TensorComprehensions Support for "sumExp(x) +=! exp( ... )"

Hi everyone,

First of all, let me thank you for putting so much effort into this accessible, versatile library.

As a mathematician working at the intersection between shape analysis and optimal transport theory, I am interested in computing log-likelihoods of Gaussian models, i.e. expressions of the form

log(μ ★ k)(x) = log( ∫ k(x-x') dμ(x') )

where μ is a measure (say, a sum of atomic dirac masses) and k is a Gaussian kernel whose density with respect to the Lebesgue measure is proportionnal to

k(x) = exp( -(x/σ)^2).

These expressions can be used to fit Gaussian Mixture Models or to compute Wasserstein distances between samples - see http://optimaltransport.github.io and log-domain implementations of the Sinkhorn algorithm.

Unfortunately, one cannot just compute the convolution μ★k between the source measure μ and a Gaussian kernel k before applying a pointwise logarithm: since k decays so quickly towards zero, μ★k is nearly zero away from the support of μ and applying a careless log results in numerical instabilities.

Hence, one should always write

μ = Σ_i μ(x_i') δ_{x'_i}, log(μ ★ k)(x) = log[ Σ_i exp{ log(μ(x_i')) + log(k(x-x'_i)) } ]

and use the log-sum-exp trick to compute numerically accurate results.

If μ is given as a list of weights+points, one can compute log(μ★k)(x) with a vanilla PyTorch implementation, or an efficient PyTorch+CUDA library that I am about to release with two colleagues from the shape analysis community.

On the other hand, if μ is represented through its density sampled on a grid, i.e. as a bitmap A=(μ(x)), the clever solution would be to implement separable log-convolutions on tensors. That is, define an operation similar to a "Softmax layer" that takes as input:

a bitmap log_A(x) (or log_A(x,y), log_A(x,y,z) in 2D/3D),
a vector log_K(x) encoding the kernel function

In order to output in a numerically stable way the bitmap tensor log_B(x) such that

log(B)(x) = log(A ★ K)(x) = log[ Σ_i exp{ log_A(i)) + log_K(x-i)) } ]

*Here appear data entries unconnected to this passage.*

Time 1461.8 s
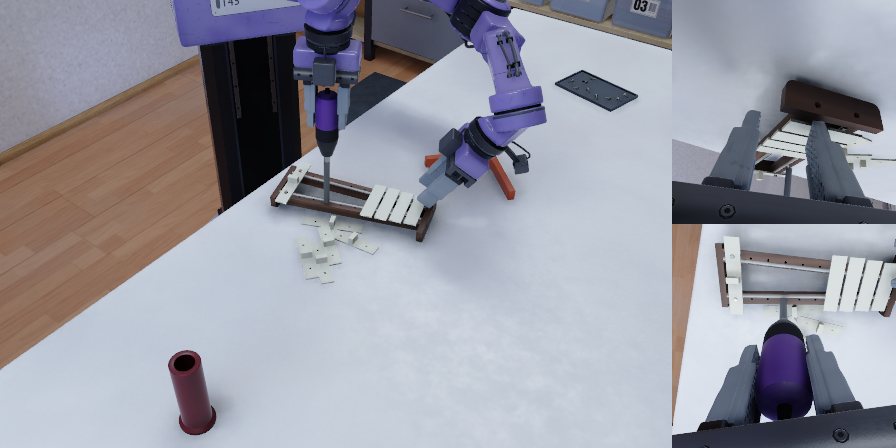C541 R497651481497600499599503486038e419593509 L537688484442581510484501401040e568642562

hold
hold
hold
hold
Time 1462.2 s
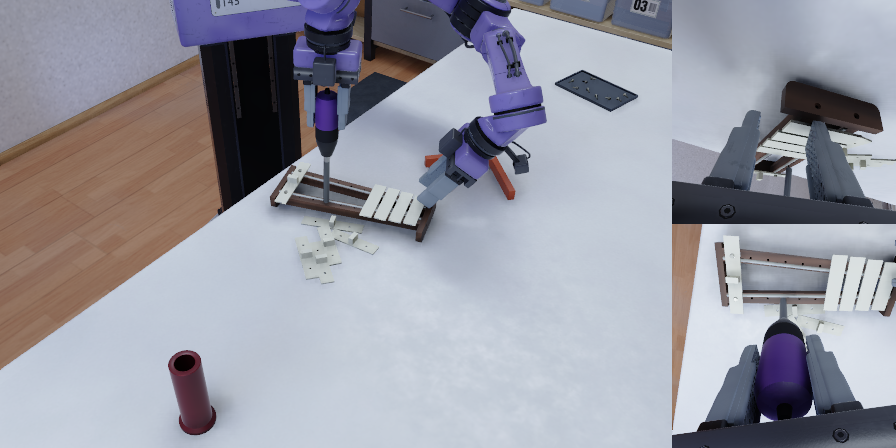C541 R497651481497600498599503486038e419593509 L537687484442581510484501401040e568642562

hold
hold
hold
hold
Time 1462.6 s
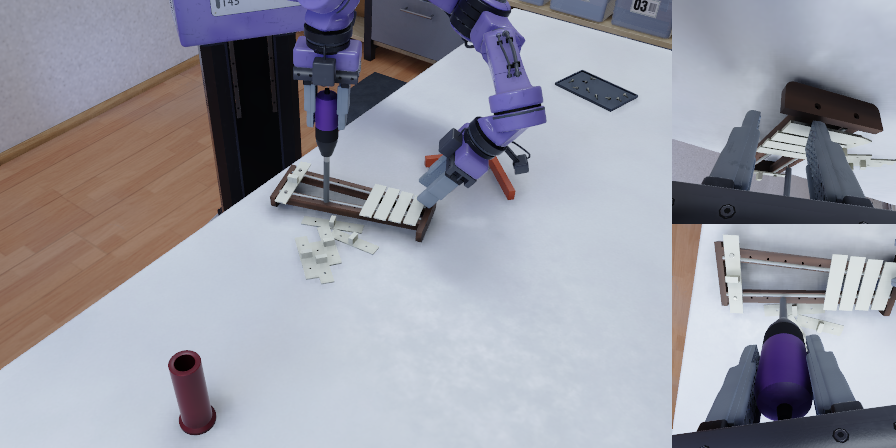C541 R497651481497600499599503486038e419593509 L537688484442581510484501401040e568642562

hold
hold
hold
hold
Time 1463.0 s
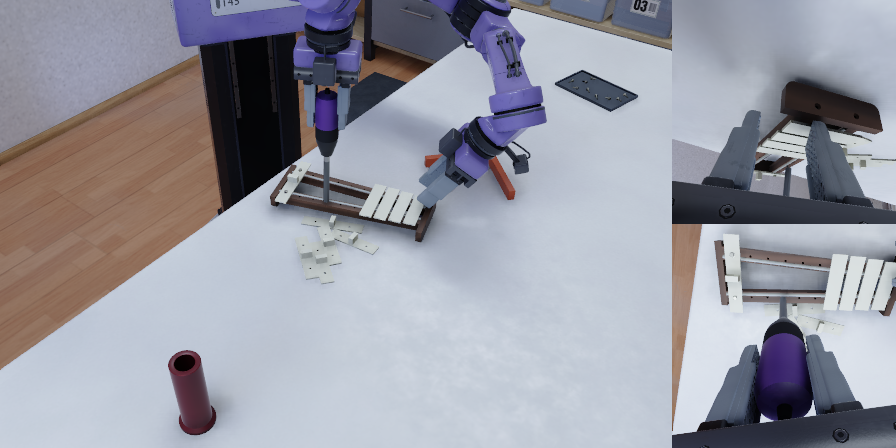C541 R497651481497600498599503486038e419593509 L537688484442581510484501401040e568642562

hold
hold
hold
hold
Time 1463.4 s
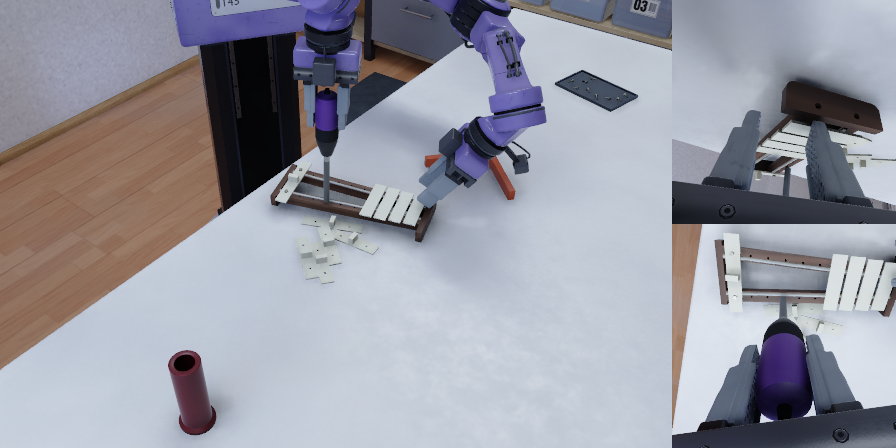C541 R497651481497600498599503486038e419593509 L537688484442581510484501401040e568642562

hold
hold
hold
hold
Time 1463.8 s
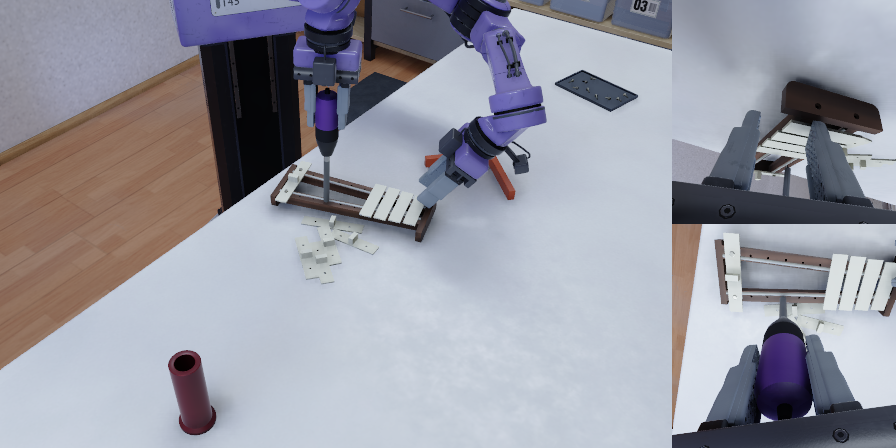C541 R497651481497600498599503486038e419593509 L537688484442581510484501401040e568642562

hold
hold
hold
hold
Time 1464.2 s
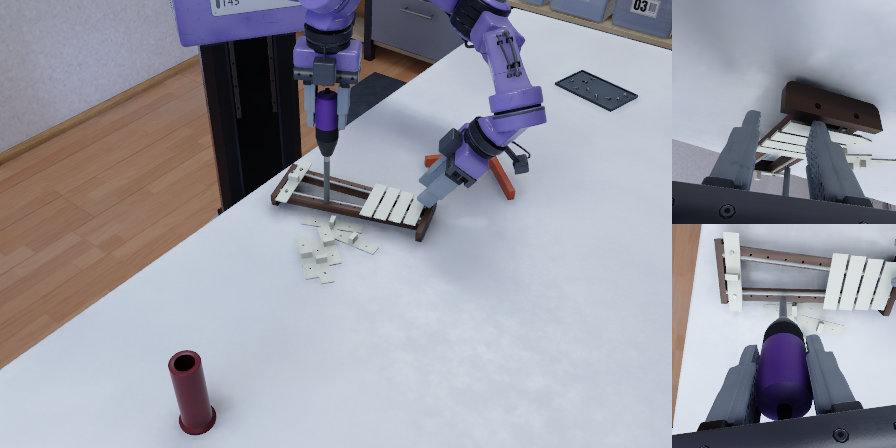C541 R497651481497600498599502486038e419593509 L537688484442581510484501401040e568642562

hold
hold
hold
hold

We were planning to implement those operations by hand in CUDA... But Tensor Comprehensions could allow us to share these ideas in a standard, maintainable way, which would be much better!

We are thus quite excited by your release, bar a little hitch: I could not implement "log-convolutions" efficiently using TC :-(

import torch
from torch.autograd import Variable
import tensor_comprehensions as tc

use_cuda = torch.cuda.is_available()
dtype    = torch.cuda.FloatTensor if use_cuda else torch.FloatTensor

# Straightforward convolution with a filter of size Xp = 2*X-1
convolution_1D_lang = """
def convolution_1D(float(X) A, float(Xp) K) -> (B) {
    B(x)   +=! A(xp) * K(X-1+x-xp) where xp in 0:X
}
"""

# Safe, step-by-step computation
log_convolution_1D_lang = """
def log_convolution_1D(float(X) log_A, float(Xp) log_K) -> (maxExp,myExp,sumExp,LSE,log_B) {
    maxExp(x) max=!      log_A(xp) + log_K(X-1+x-xp)
    myExp(x,xp)  =  exp( log_A(xp) + log_K(X-1+x-xp) - maxExp(x) )
    sumExp(x)   +=! myExp(x,xp)
    LSE(x)       = log(sumExp(x))
    log_B(x)     = maxExp(x) + LSE(x)
}
"""

# Remove the "useless" variable myExp to get a *linear memory footprint*.
# I just collapse the lines "myExp(x,xp) = ...", "sumExp +=! ..."
# into a single statement.
#
# This simplification is critical as in practice
# (when we implement "log_convolution_3D", etc.),
# `A_log` is a (256,256,256) 3D tensor and
# `log_K` is a (511) vector (if we compute separable log-convolutions).
#
# Creating a full (256,256,256,511) array "myExp" is thus intractable...
log_convolution_1Db_lang = """
def log_convolution_1Db(float(X) log_A, float(Xp) log_K) -> (maxExp,sumExp,LSE,log_B) {
    maxExp(x) max=!      log_A(xp) + log_K(X-1+x-xp)
    sumExp(x)   +=! exp( log_A(xp) + log_K(X-1+x-xp) - maxExp(x) )
    LSE(x)       = log(sumExp(x))
    log_B(x)     = maxExp(x) + LSE(x)
}
"""

# Let's process our TC strings
convolution_1D      = tc.define(convolution_1D_lang,      name="convolution_1D")
log_convolution_1D  = tc.define(log_convolution_1D_lang,  name="log_convolution_1D")
log_convolution_1Db = tc.define(log_convolution_1Db_lang, name="log_convolution_1Db")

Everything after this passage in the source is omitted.